When I embarked on book-publishing in 1979/1980, with Norman Potter, to put out his book What is a designer in an expanded edition, I was still in the Department of Typography at Reading, and still freshly imbued with the spirit of rationality and enlightened practice that had developed there. I was also conducting myself through a New Left political education, and had become disatisfied with the ancient British – or Ukanian, as Tom Nairn wonderfully termed it – ways of doing things. I was searching for other ways – especially as practised in the languages spoken and written in continental Europe. Norman (a generation older than me) had been through this earlier and had long before reached some of the same conclusions about British culture – this was part of what drew me to his work – though he was an anarchist and more generous in temperament: a Danton, maybe, to my Robespierre. I believed in the role of the state – but just not in the way the British one was constituted (or wasn’t constituted). Anyway, he accepted that it could be What is a designer rather than What is a Designer. We both thought that unjustified, ragged text-setting was the only way to do it. He wanted informality and the conversational, direct tone of voice, and so did I. So he never objected to the title casing I proposed.2

The cover of the second edition of this work, published in 1980. We added a yellow belly-band, to liven it up, and as another bow to Continental bookmaking. All of these bands were folded round the books by the publisher himself.

Our first book did its best to be French: it was a paperback with flaps, a format that was then hardly used in UK publishing. The sparse cover wasn’t French or German in flavour, though it was as severe as Gallimard or Suhrkamp. Although the text of the book was in English, and production had been done entirely in England, it felt as if we had lifted ourselves out of this country to settle in our imagined continental-European location.

The matter of capitalization seemed quite simple: the cool British librarians had shown the way.

Here – in a fairly recent book – David McKitterick employs Continental orthography in his text, while the publisher enforces its house style on the title page.

And further, the matter had been settled by the books in French or Italian or Dutch that I saw around me. The German style of capitalizing nouns within titles seemed at least clearer and more logical than the Anglo-American habit.

The different styles on the cover and title-page of the book show different approaches within French orthography, both of which have their rationality.

German orthography capitalizes nouns only – thus differing from the practice in other European languages.
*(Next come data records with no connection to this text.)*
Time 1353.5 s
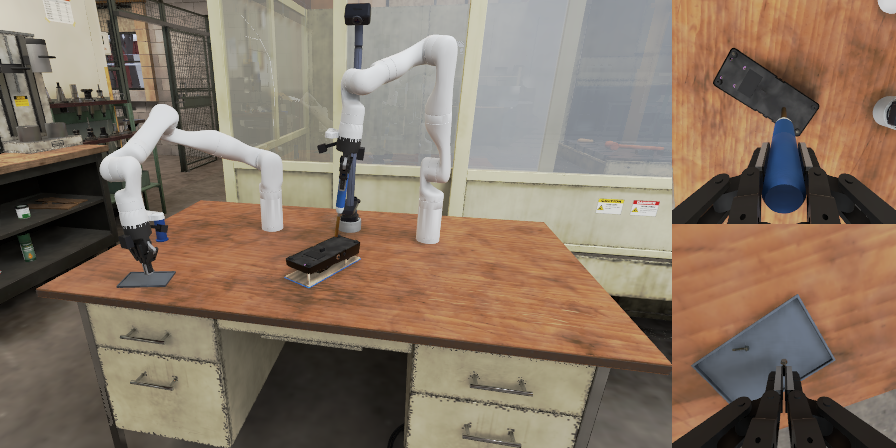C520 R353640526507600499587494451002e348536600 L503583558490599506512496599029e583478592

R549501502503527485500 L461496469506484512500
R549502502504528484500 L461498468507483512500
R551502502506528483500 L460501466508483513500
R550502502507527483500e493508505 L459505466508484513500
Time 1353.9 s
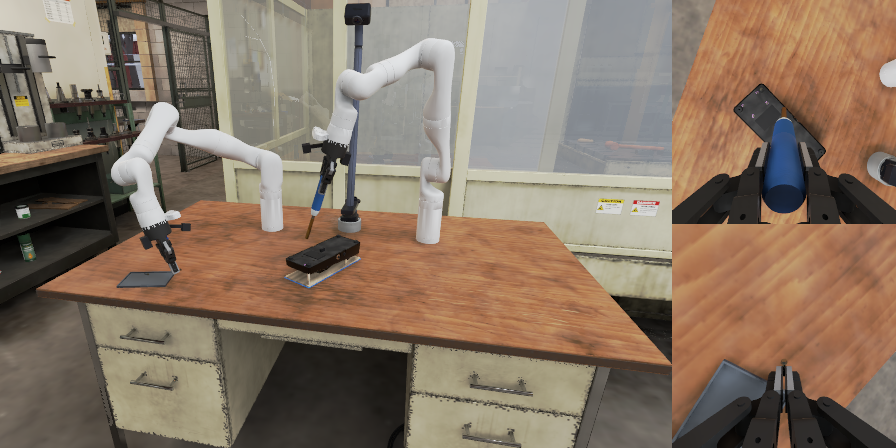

Decisions over styling of book titles have ramifications: what do you do with titles of journals, exhibitions, plays, films, and so on? Journals are institutions, existing over time, and it makes sense to give them the honour of capitalizing every important word (The Journal of Beekeeping Science). Almost everyone seems agreed about that. For similar reasons I might capitalize exhibitions: ‘Painting the Modern Garden’ rather than ‘Painting the modern garden’. And I would capitalize the Thirty Years’ War like this. Plays are in the first place theatrical events, which last over time and repeated performance, and should perhaps be given initial capitalization. One might think of films like this too. Though it must be simpler to treat both to the rules of book-title capitalization. But we are talking about typographic language here, and there are other implements in the armoury to make the necessary distinctions: italic and roman, changes of thickness or width of character, changes of typeface, the use of quotation and other kinds of mark. The Guardian newspaper has for some years done without italics for the title, letting just the traditional British capitalization – and the context of the discussion – do the work of telling us that this is a book, film, play, etc.

The resistance of the British (and Americans) to a changed orthography is strong. The styles of written English that dominate in Britain would seem to derive from the regularization of the language that took place in the nineteenth century, with the industrialization of printing and the publication of language guides by the university press at Oxford. Now the expectation that The Arrow of Gold will be written like that is hard-wired into British perceptions, just as first-letter capitalization is part of the habitual perceptions of French, Italian, Spanish, or Dutch people. These other language-cultures pay us islanders the respect of following British style when they give English-language titles. Trying to change this British orthography produces a similar resistance to that raised when systems of measurement are changed: it can end in a fight. In the 1970s, as we entered the European Economic Community (as it was termed then), the United Kingdom adopted the metric system of the Continent and attempted to give up its old Imperial units of feet and inches, pints, miles; the currency was decimalized too, though not from first principles. Forty years on, we can see that the metric system is not well embedded. Even young British people seem to measure the height of a person in feet and inches, though they may measure the height of a table in centimetres; the speed of a car is still usually given in miles per hour; long distances are habitually given in miles; football commentators say ‘just outside the six-yard box’.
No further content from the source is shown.